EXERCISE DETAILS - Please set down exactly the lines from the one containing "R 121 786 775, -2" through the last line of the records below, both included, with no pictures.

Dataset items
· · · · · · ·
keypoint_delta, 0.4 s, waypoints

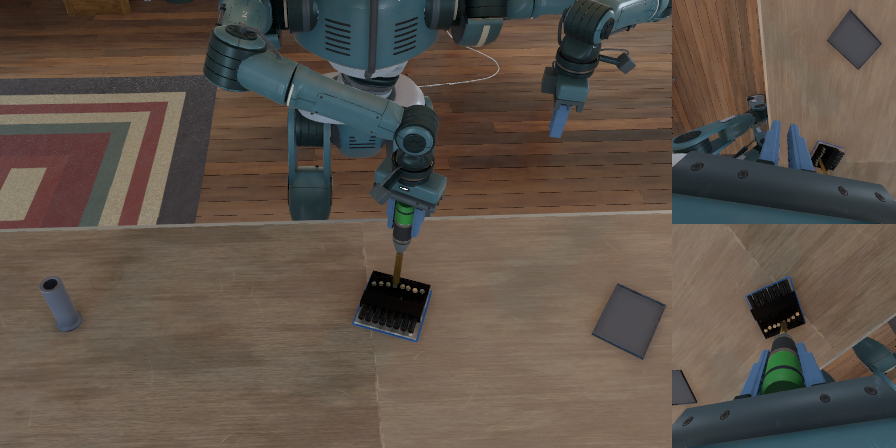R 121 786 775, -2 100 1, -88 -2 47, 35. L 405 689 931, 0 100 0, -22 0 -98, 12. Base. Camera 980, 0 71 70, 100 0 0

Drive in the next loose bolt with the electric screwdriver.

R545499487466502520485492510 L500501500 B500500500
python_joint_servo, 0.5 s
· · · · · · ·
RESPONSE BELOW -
R 121 786 775, -2 100 1, -88 -2 47, 35. L 405 689 931, 0 100 0, -22 0 -98, 12. Base. Camera 980, 0 71 70, 100 0 0

Drive in the next loose bolt with the electric screwdriver.

R545499487466502520485492510 L500501500 B500500500
python_joint_servo, 0.5 s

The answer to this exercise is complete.